Michael Saylor, the iconic Bitcoin evangelist and chairman of Strategy (formerly MicroStrategy), made headlines yet again after introducing a massive new Bitcoin purchase. On June 30th, Strategy added another 4,980 BTC to its corporate treasury at a total cost of $531.9 million. This move pushed the firm’s total Bitcoin holdings to 597,325 BTC, cementing its position as one of the largest institutional holders of the asset globally.
Remarkably, Strategy has added over 170,000 BTC in just the first half of 2025. That’s roughly 35% of its total position accumulated over years—an aggressive bet, even by its own standards. The firm now controls approximately 2.85% of Bitcoin’s fixed 21 million supply, making it a significant player with substantial influence over market sentiment.
And yet, despite this enormous vote of confidence, Bitcoin’s price barely reacted.
While the statement briefly pushed BTC above $108,000 over the weekend, the move was short-lived. As July began, Bitcoin retraced more than 2%, showing surprising weakness in the face of a massive capital inflow. The muted response has raised concerns about whether Bitcoin is losing sensitivity to large-scale purchases—even from entities as prominent as Strategy.

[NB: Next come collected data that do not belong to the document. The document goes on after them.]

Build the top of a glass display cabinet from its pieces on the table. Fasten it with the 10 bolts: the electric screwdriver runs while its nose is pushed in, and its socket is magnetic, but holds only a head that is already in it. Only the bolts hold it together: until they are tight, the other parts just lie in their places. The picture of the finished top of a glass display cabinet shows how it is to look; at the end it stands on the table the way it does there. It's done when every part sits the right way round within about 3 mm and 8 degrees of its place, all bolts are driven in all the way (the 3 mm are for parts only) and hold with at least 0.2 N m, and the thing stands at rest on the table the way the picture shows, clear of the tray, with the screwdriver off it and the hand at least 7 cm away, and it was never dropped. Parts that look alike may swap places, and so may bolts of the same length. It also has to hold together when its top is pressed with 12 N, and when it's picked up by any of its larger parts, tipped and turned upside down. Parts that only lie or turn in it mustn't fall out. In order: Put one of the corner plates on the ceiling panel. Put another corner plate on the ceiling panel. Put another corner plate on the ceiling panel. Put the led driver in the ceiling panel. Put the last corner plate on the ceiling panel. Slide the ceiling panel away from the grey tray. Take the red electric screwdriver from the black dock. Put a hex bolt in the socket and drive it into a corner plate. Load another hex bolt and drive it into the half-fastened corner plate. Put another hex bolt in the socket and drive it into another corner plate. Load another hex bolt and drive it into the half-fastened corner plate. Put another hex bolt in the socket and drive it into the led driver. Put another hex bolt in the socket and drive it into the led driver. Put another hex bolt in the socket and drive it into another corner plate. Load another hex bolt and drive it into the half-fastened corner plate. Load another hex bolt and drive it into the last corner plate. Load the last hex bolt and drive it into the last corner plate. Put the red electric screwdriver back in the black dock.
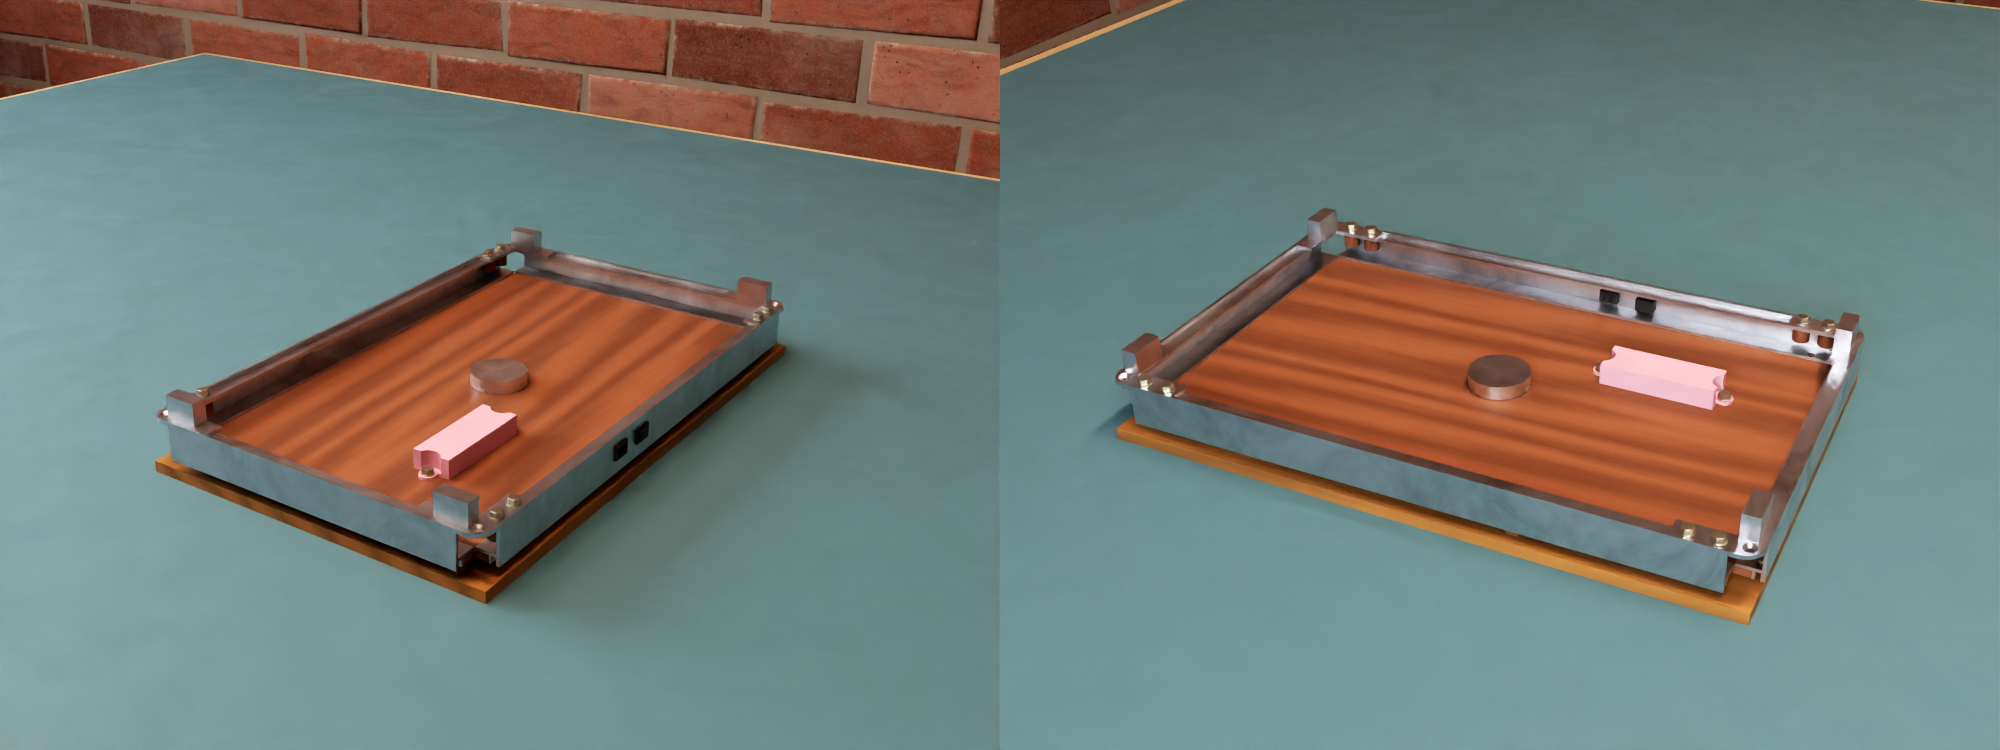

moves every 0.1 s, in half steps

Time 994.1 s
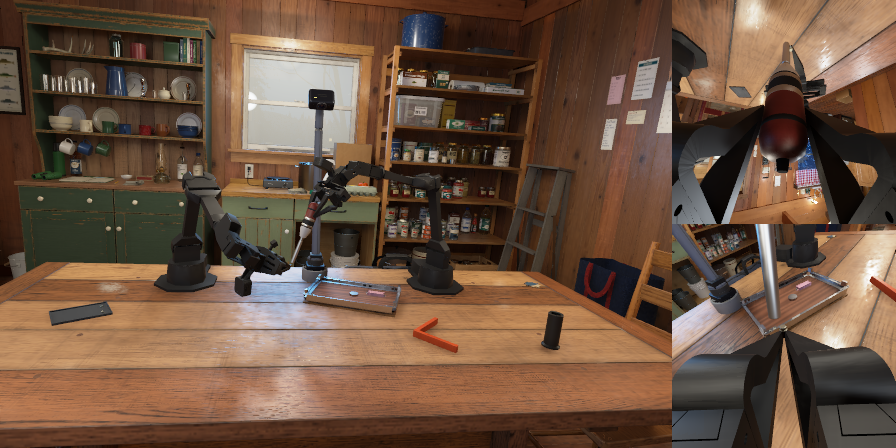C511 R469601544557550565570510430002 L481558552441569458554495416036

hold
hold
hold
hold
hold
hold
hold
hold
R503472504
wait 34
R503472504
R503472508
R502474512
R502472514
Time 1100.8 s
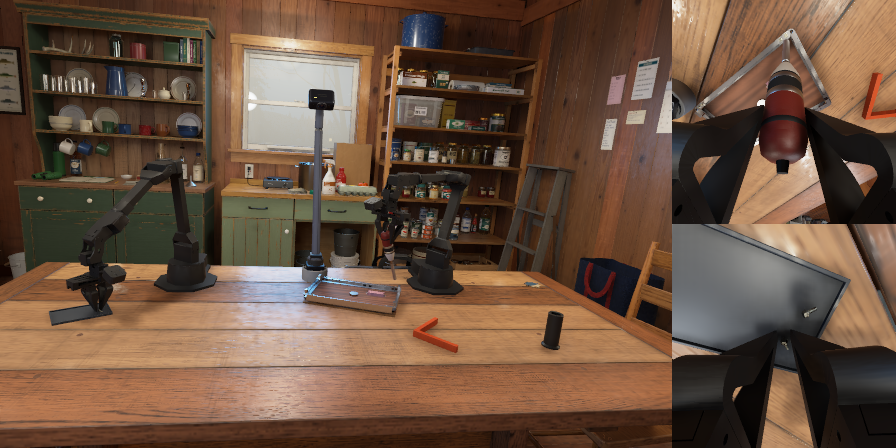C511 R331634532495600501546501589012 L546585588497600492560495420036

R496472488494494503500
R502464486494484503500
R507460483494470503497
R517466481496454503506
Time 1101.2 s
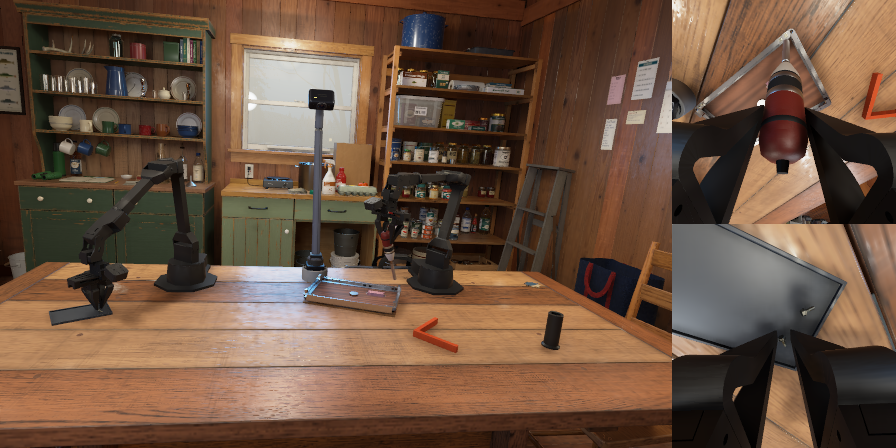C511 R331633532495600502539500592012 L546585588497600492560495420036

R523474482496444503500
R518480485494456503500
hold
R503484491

So why didn’t BTC respond with a rally?
The answer lies in the broader market dynamics currently at play. According to on-chain data from CryptoQuant and Glassnode, long-term holders (LTHs) and whales have been applying consistent selling pressure on the market, effectively canceling out the bullish impact of Strategy’s accumulation.
In early June, long-term holders—wallets that held BTC for over a year—were reportedly selling off at a pace of around $800 million per day. These seasoned investors, many of whom bought their Bitcoin at significantly lower prices, are now cashing in as BTC hovers near historical highs.
Adding to the pressure are Bitcoin whales—large holders typically owning over 1,000 BTC. Their sell activity has also intensified, with average daily offloads nearing $440 million in recent weeks. This dual wave of selling has created a strong counterweight to institutional demand, limiting Bitcoin’s ability to break higher.
Additionally, data from the Coinbase Premium Index, which is used as a gauge of U.S. investor demand, suggested weakening appetite from American buyers. Although the index remained slightly above zero, it failed to show a convincing upward spike. This points to a market that’s hesitating—perhaps due to profit-taking or macroeconomic caution, despite favorable conditions like reduced geopolitical tensions and strong ETF inflows.
It’s worth noting that while Bitcoin has demonstrated resilience in the face of global conflict—most notably during the Iran-Israel escalations earlier this year—it hasn’t managed to build on that strength in a meaningful way. Even as ETF inflows topped $11 billion, momentum failed to sustain a bullish breakout.
The current situation illustrates a critical shift in the crypto landscape. Even high-profile, half-billion-dollar buys may not be enough to move the needle in the short term. Bitcoin is no longer a small or reactive asset—it’s a maturing market where supply and demand forces have become increasingly complex and dynamic.
For investors, the lesson is clear: even large bullish signals can be drowned out by opposing forces, particularly when long-term holders and whales decide it’s time to exit. Strategy’s latest purchase may reinforce long-term confidence in Bitcoin, but the short-term outlook remains cautious as supply continues to outpace demand.
Still, Saylor’s conviction remains unshaken. Strategy’s aggressive acquisitions show a long-term belief in Bitcoin’s value proposition—especially as global economic uncertainty pushes more institutions to look for hard, decentralized stores of value.
Whether this confidence eventually turns into price appreciation may depend less on bold buys and more on when the current wave of profit-taking finally cools.